A equipe desenvolveu uma catraca molecular que, ao receber um composto, possibilita o movimento para apenas uma direção, como um rotor ou uma engrenagem (veja quadro ao lado).
"Uma série de mecanismos moleculares havia sido sintetizada, mas uma molécula capaz de produzir rotação unidirecional ainda não havia sido divulgada", escreveram os pesquisadores, na edição de 9 de setembro da revista britânica "Nature".
A criação do "quase-motor" não tem utilidade somente para a miniaturização de mecanismos. A molécula criada pode ajudar a entender como a energia química, na natureza, pode ser convertida em movimento controlado.
Esse estudo pode ajudar cientistas, por exemplo, a compreender os motores moleculares que fazem com que seres unicelulares, como bactérias, possam se locomover.

Sistemas diferentes
Outro estudo sobre motores moleculares, conduzido por Feringa e, entre outros, Nagatoshi Koumura, da Universidade Tohoku, no Japão, foi publicado na mesma edição da "Nature".
O processo de movimentação é outro. O motor, também unidirecional, entra em rotação quando um raio de luz ultravioleta ou uma mudança da temperatura do sistema faz com que átomos de carbono mudem sua disposição dentro da molécula.
Cada processo de "troca" de posição entre átomos provoca a rotação do composto em 180, ou metade de uma volta completa.

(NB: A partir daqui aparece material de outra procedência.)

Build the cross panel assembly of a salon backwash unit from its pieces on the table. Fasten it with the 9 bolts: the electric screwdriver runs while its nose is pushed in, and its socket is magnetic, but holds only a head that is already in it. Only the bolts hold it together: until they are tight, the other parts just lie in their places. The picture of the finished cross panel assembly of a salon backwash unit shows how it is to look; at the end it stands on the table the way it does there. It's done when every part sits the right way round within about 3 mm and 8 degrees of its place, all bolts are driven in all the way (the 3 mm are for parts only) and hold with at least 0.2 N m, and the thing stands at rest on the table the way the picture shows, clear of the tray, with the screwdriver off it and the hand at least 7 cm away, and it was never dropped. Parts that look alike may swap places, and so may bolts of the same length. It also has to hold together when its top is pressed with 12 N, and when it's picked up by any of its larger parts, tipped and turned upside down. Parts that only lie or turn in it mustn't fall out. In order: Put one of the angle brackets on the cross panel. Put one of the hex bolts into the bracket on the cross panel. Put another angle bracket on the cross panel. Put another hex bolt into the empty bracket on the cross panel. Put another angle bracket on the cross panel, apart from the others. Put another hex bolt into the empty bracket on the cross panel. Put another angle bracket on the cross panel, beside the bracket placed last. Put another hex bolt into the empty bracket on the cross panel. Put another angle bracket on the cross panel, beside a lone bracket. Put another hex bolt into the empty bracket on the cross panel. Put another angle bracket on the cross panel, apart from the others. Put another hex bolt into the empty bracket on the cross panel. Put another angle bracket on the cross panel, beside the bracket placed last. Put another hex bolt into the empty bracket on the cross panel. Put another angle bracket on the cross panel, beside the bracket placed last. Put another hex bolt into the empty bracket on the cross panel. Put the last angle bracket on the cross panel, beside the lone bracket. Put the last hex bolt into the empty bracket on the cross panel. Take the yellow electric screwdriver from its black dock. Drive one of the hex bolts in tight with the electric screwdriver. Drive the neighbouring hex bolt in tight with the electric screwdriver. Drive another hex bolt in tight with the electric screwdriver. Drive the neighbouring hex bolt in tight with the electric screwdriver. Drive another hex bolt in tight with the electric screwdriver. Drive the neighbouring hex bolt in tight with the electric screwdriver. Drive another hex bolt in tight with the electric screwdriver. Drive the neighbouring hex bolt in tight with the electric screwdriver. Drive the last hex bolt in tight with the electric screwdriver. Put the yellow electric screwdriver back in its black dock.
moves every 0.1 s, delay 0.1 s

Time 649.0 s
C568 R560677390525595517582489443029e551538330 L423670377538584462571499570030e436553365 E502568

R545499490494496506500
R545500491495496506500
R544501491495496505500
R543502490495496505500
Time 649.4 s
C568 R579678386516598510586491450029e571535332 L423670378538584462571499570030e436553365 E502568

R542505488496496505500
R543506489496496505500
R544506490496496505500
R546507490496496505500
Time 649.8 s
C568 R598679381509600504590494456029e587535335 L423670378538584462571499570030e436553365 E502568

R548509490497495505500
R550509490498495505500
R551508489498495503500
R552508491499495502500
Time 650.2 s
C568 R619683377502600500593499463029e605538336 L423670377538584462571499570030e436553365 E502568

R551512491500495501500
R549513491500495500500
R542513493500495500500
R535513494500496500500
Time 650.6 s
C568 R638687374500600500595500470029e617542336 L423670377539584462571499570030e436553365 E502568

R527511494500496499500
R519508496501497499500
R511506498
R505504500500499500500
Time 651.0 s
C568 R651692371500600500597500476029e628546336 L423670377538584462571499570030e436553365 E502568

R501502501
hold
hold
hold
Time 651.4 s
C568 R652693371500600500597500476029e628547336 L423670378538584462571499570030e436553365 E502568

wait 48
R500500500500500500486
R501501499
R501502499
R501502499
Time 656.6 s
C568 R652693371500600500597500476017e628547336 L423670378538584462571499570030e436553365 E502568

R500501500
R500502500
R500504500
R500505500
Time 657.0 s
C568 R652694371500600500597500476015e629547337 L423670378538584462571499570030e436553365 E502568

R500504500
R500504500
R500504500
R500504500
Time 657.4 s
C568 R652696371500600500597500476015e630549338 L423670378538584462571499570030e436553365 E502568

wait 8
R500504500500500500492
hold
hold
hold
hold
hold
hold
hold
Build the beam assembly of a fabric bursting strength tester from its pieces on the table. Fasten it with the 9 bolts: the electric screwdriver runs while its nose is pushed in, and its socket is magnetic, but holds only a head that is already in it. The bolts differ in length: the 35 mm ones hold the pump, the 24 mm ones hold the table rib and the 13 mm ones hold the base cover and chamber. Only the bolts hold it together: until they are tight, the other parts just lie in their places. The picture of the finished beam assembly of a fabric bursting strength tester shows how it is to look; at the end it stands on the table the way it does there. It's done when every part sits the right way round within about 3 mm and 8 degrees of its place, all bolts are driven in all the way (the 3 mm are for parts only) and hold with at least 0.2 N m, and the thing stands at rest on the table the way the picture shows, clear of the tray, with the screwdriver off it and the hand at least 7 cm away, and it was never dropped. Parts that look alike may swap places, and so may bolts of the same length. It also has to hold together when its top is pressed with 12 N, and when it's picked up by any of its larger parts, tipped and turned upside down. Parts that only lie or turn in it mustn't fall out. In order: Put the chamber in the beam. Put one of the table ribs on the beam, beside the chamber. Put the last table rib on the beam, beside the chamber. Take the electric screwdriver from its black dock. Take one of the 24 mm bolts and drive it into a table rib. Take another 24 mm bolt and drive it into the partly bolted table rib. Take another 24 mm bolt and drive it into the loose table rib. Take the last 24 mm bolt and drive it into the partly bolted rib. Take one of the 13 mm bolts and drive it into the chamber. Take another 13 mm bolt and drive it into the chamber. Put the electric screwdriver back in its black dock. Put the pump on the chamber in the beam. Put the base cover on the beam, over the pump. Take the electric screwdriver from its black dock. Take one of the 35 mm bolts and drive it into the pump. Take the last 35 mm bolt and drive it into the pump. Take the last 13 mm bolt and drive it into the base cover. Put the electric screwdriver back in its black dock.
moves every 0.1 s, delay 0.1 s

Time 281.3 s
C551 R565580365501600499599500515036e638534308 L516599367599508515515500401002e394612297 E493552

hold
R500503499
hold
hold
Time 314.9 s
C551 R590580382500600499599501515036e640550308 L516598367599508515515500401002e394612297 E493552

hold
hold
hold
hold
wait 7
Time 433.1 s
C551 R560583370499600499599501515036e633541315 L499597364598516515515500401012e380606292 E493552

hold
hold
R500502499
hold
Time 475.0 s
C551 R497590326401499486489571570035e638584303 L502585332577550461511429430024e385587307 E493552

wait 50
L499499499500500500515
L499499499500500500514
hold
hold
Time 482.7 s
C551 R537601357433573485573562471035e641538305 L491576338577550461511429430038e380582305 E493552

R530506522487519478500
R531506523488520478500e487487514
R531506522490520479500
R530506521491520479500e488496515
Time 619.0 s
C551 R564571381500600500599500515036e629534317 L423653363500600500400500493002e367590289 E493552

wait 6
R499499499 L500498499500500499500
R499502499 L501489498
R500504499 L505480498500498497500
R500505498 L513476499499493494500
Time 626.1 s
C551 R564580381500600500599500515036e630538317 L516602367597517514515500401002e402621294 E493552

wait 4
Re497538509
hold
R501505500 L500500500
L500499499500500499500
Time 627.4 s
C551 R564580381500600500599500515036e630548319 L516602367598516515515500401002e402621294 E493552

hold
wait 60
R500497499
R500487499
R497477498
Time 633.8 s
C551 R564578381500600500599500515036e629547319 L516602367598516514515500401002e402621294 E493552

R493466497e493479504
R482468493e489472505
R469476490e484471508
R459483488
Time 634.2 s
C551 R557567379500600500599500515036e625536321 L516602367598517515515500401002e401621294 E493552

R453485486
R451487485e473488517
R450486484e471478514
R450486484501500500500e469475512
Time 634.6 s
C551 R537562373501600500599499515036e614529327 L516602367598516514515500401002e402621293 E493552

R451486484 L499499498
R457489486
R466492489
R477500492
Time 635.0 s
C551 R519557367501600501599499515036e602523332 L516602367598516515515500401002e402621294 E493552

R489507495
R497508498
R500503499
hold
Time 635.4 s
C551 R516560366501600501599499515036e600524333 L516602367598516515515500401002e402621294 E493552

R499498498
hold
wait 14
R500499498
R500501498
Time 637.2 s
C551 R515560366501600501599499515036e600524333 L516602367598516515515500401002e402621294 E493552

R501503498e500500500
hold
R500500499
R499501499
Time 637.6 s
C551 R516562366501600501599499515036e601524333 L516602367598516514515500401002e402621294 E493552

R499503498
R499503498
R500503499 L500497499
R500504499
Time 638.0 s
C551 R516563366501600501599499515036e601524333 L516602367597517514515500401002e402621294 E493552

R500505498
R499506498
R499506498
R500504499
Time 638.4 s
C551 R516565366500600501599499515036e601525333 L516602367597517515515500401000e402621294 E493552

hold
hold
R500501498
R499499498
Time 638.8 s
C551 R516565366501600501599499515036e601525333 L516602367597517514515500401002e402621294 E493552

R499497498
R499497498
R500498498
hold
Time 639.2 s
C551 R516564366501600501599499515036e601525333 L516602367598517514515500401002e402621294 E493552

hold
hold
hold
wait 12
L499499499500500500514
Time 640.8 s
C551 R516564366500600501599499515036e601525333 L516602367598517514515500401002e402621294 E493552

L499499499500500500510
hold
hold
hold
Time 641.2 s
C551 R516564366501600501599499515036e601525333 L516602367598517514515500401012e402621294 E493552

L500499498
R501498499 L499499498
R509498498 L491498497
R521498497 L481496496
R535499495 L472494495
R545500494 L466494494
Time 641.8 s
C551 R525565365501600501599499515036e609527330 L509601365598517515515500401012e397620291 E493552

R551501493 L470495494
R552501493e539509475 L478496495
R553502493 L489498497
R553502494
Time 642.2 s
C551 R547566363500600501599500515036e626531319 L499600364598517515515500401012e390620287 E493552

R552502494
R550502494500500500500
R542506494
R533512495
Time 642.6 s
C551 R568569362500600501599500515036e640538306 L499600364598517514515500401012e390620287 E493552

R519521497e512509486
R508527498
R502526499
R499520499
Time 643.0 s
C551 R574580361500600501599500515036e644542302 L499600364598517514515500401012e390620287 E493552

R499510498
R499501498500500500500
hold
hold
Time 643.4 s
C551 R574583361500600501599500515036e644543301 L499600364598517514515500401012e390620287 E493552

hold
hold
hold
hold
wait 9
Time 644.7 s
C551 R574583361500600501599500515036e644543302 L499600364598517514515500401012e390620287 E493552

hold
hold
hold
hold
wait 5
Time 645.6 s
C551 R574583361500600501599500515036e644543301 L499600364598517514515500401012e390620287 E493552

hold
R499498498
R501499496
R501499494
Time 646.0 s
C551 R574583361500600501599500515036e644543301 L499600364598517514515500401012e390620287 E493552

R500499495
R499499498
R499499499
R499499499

A terceira pesquisa foi publicada na edição deste mês da revista "Nanotechnology". Carlo Montemagno e George Bachand, da Universidade Cornell, nos EUA, construíram um motor ao unir uma molécula produzida em laboratório a outra "natural", sintetizada pela bactéria E. coli.
No motor, a molécula produzida pela bactéria, chamada ATP, foi acoplada a um rotor sintetizado em laboratório. O ATP forneceu energia para que o pequeno rotor funcionasse.